NEW DELHI, KOMPAS.com-Maruti-Suzuki India Ltd., yang menguasai setengah dari pasar mobil di India, para kuartal kedua 2009, berhasil memperbesar pundi-pundi keuntungannya sampai 93 persen.
Menurut rilis perusahaan tersebut, kenaikkan laba diperoleh berkat penjualan yang meningkat, terutama meluncurkan model terbaru. Ternyata, produk baru Maruti-Suzuki memenuhi keinginan konsumen India.
Ekspor Maruti Suzuki juga meningkat dua kali lipat, terutama ke Eropa. Hal tersebut dipicu oleh paket stimulus pemerintah negara-negara Eropa, dengan memberikan subsidi kepada pembeli mobil baru dan membesi-tuakan kendaraan lamanya.
Pemerintahan di Eropa berusaha memacu industri dan bisnis otomotif mereka dengan menawarkan insentif bagi konsumen untuk membeli produk baru yang lebih irit dan ramah lingkungan. Utamannya di Jerman.
Pendapatan bersih dalam 3 bulan kedua 2009, Juli-September naik 5,7 miliar rupee (123 juta dolar AS). Penjualan Swift dan Ritz (Splash) dan model lain naik 30 persen setelah, bunga kredit turun.

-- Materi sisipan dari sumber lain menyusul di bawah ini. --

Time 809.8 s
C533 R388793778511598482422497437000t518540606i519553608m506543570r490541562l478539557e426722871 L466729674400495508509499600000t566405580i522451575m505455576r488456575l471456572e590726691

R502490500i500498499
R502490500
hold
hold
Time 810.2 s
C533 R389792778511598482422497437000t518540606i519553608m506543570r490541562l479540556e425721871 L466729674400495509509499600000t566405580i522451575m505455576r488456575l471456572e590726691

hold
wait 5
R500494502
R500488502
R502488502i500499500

Selama kuartal kedua, Juli-September, Maruti-Suzuki telah menjual 246.188 mobil dalam berbagai kategori, itu van dan SUV. Tahun lalu, pada periode sama, hanya 189.451. Sementara ekspor 37,105 unit, tahun lalu 17.745 unit.
Maruti berharap melipatkan gandakan produksi mesin K-Series sampai 500.000 per tahun. Mesin ini digunakan pada A-Start atau Splash yang dipasok Maruti ke Nissan dan dijual ke Eropa dengan nama Pixo.
Bunga Murah
Penjualan domestik meningkat karena bunga murah dari bank sentral India. Pemerintah India juga menurunkan pajak dan meningkatkan belanja untuk memperbaiki perekonomian negara tersebut akibat resesi global.

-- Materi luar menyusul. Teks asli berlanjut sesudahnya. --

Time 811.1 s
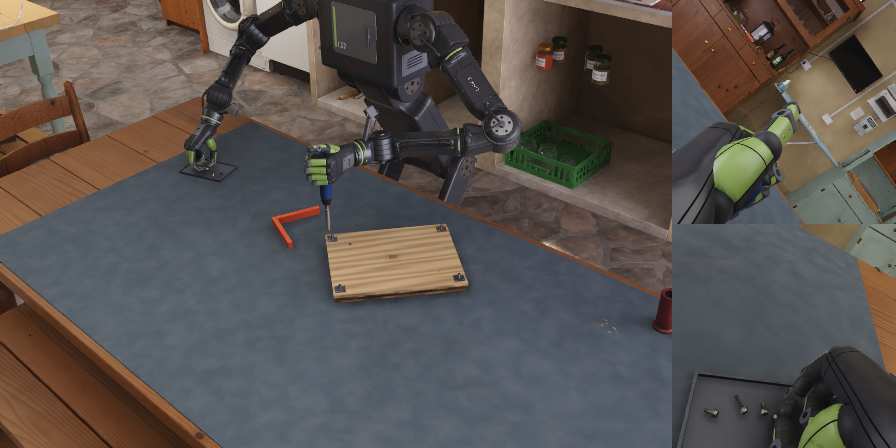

Hampir 80 persen pembelian mobil di India dilakukan secara kredit. “Kelas menengah tumbuh, pendapatan bertambah, terjadi perpindahan dari motor membeli mobil,” kata Taina Erajuuri, yang mengelola lebih dari 100 juta euro (150 juta dolar) aset India, termasuk saham Maruti, di FIM Asset Management di Helsinki.
Faktor lain yang menyebabkan penjualan Maruti naik, berkembangnya pasar semi-urban, inflasi rendah dan harga minyak yang relatif murah.
Selama kuartal kedua tersebut, penjualan domestik Maruti tumbuh 21,8 persen, yaitu 209.083 unit yang dipimpin oleh model baru Estilo, A-Start dan Ritz, Alto dan Swift.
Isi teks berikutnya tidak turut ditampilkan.